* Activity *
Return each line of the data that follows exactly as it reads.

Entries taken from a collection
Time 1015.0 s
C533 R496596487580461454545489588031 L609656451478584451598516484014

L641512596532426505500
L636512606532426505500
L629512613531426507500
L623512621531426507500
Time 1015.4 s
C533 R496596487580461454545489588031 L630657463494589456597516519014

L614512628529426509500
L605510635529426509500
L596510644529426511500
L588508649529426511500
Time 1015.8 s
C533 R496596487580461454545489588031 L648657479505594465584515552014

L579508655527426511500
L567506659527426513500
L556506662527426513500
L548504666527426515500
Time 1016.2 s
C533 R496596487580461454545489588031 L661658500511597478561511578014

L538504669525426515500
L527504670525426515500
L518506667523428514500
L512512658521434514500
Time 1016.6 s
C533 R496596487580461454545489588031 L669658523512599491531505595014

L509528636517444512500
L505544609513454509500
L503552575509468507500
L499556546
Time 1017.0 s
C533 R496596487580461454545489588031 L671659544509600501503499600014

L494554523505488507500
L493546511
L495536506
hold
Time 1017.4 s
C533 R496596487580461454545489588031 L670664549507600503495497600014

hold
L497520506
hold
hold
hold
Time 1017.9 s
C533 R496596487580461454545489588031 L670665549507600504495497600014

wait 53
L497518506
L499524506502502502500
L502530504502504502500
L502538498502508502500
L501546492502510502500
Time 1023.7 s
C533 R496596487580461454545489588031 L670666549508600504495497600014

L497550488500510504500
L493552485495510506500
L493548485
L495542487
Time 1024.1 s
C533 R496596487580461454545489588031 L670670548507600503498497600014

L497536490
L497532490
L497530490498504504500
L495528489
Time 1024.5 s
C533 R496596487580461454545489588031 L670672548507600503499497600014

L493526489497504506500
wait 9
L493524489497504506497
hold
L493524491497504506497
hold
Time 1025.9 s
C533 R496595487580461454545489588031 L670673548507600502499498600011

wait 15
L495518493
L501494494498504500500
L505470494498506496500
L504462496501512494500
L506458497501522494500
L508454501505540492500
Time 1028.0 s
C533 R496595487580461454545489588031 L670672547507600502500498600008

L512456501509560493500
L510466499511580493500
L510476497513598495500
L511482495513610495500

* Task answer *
Time 1015.0 s
C533 R496596487580461454545489588031 L609656451478584451598516484014

L641512596532426505500
L636512606532426505500
L629512613531426507500
L623512621531426507500
Time 1015.4 s
C533 R496596487580461454545489588031 L630657463494589456597516519014

L614512628529426509500
L605510635529426509500
L596510644529426511500
L588508649529426511500
Time 1015.8 s
C533 R496596487580461454545489588031 L648657479505594465584515552014

L579508655527426511500
L567506659527426513500
L556506662527426513500
L548504666527426515500
Time 1016.2 s
C533 R496596487580461454545489588031 L661658500511597478561511578014

L538504669525426515500
L527504670525426515500
L518506667523428514500
L512512658521434514500
Time 1016.6 s
C533 R496596487580461454545489588031 L669658523512599491531505595014

L509528636517444512500
L505544609513454509500
L503552575509468507500
L499556546
Time 1017.0 s
C533 R496596487580461454545489588031 L671659544509600501503499600014

L494554523505488507500
L493546511
L495536506
hold
Time 1017.4 s
C533 R496596487580461454545489588031 L670664549507600503495497600014

hold
L497520506
hold
hold
hold
Time 1017.9 s
C533 R496596487580461454545489588031 L670665549507600504495497600014

wait 53
L497518506
L499524506502502502500
L502530504502504502500
L502538498502508502500
L501546492502510502500
Time 1023.7 s
C533 R496596487580461454545489588031 L670666549508600504495497600014

L497550488500510504500
L493552485495510506500
L493548485
L495542487
Time 1024.1 s
C533 R496596487580461454545489588031 L670670548507600503498497600014

L497536490
L497532490
L497530490498504504500
L495528489
Time 1024.5 s
C533 R496596487580461454545489588031 L670672548507600503499497600014

L493526489497504506500
wait 9
L493524489497504506497
hold
L493524491497504506497
hold
Time 1025.9 s
C533 R496595487580461454545489588031 L670673548507600502499498600011

wait 15
L495518493
L501494494498504500500
L505470494498506496500
L504462496501512494500
L506458497501522494500
L508454501505540492500
Time 1028.0 s
C533 R496595487580461454545489588031 L670672547507600502500498600008

L512456501509560493500
L510466499511580493500
L510476497513598495500
L511482495513610495500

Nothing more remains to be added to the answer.